Celebrating Europe Day, perhaps

There are two “Europe Days.” The Council of Europe celebrates it on May 5th, but the EU does so on May 9th, the anniversary of the Schumann Declaration of 1950 that paved the way for the European Iron and Steel Community. It was issued by French Foreign Minister, Robert Schumann, and put French and German coal and steel production under a single authority, open to other Western European countries that wished to join.

Schumann was explicit that it was designed to bond France and Germany economically, so that no more wars would break out between them. He wrote, "World peace cannot be safeguarded without the making of creative efforts proportionate to the dangers which threaten it.”

He also said, revealingly, “The pooling of coal and steel production should immediately provide for the setting up of common foundations for economic development as a first step in the federation of Europe.”

Note the words “first step in the federation of Europe.” Right at the start of the process of closer unification of Europe, there were people at the heart of it bent on steering it into a federal union, a United States of Europe. The European Iron and Steel Community morphed into the Common Market, that morphed into the European Economic Community, that segued into just the European Community. And that, after the Lisbon Treaty, became the European Union in 2009.

There is little doubt from recent moves and statements that the European Commission looks to a European unitary tax system, with taxes paid direct to Brussels, European law, a European army, EU embassies and an EU seat on the UN Security Council. This is not what the UK thought it was signing up to when it affirmed its membership of the European Economic Community.

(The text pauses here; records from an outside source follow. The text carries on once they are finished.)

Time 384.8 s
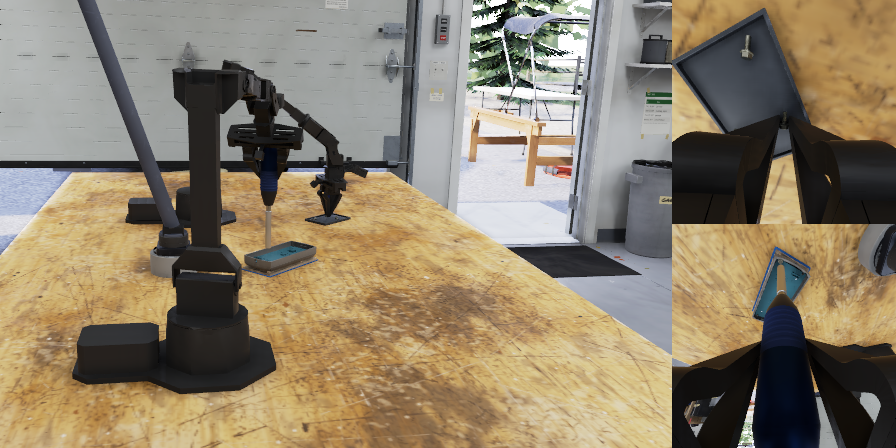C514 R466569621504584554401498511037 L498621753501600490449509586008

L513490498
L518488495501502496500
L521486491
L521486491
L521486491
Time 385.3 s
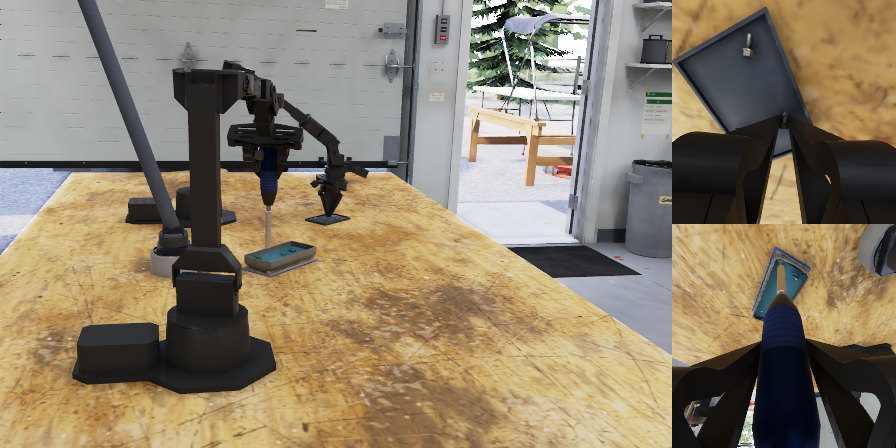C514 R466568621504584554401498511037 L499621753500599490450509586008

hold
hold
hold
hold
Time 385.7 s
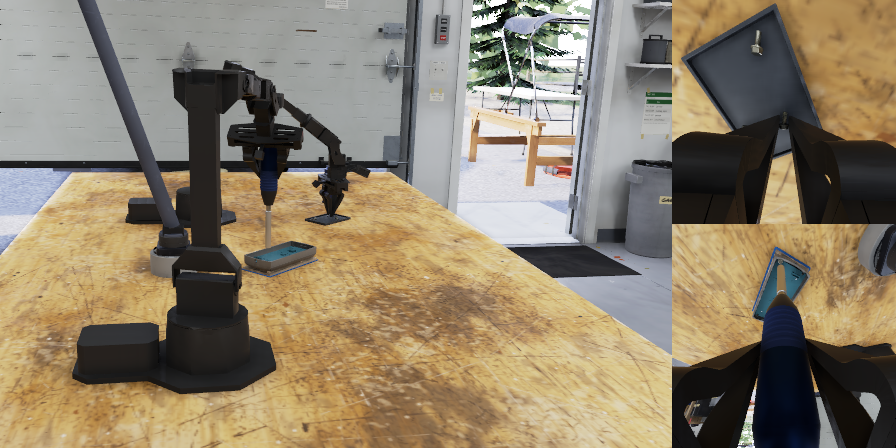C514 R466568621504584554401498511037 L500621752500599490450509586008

At the time of the 2016 referendum, when people were asked the simple question as to whether we should remain in the EU of leave it, a ‘Remain’ vote was presented as a status quo, versus a ‘Leave’ vote that would take a leap into the unknown. In fact there was no status quo option. A ‘Remain’ vote would have kept the UK into a rapidly evolving juggernaut hurtling towards the “ever closer union” of unitary statehood, and with no means of preventing that.

Parliament delegated the decision on EU membership to the people of Britain, and in the People’s Vote they opted to leave.

It is today unlikely that European unity is the only thing preventing another war between France and Germany, so it is possible to argue that it did the job that lay behind its initial impetus. Thus we might hail its success and celebrate Europe Day on this May 9th, but we will celebrate it from the outside.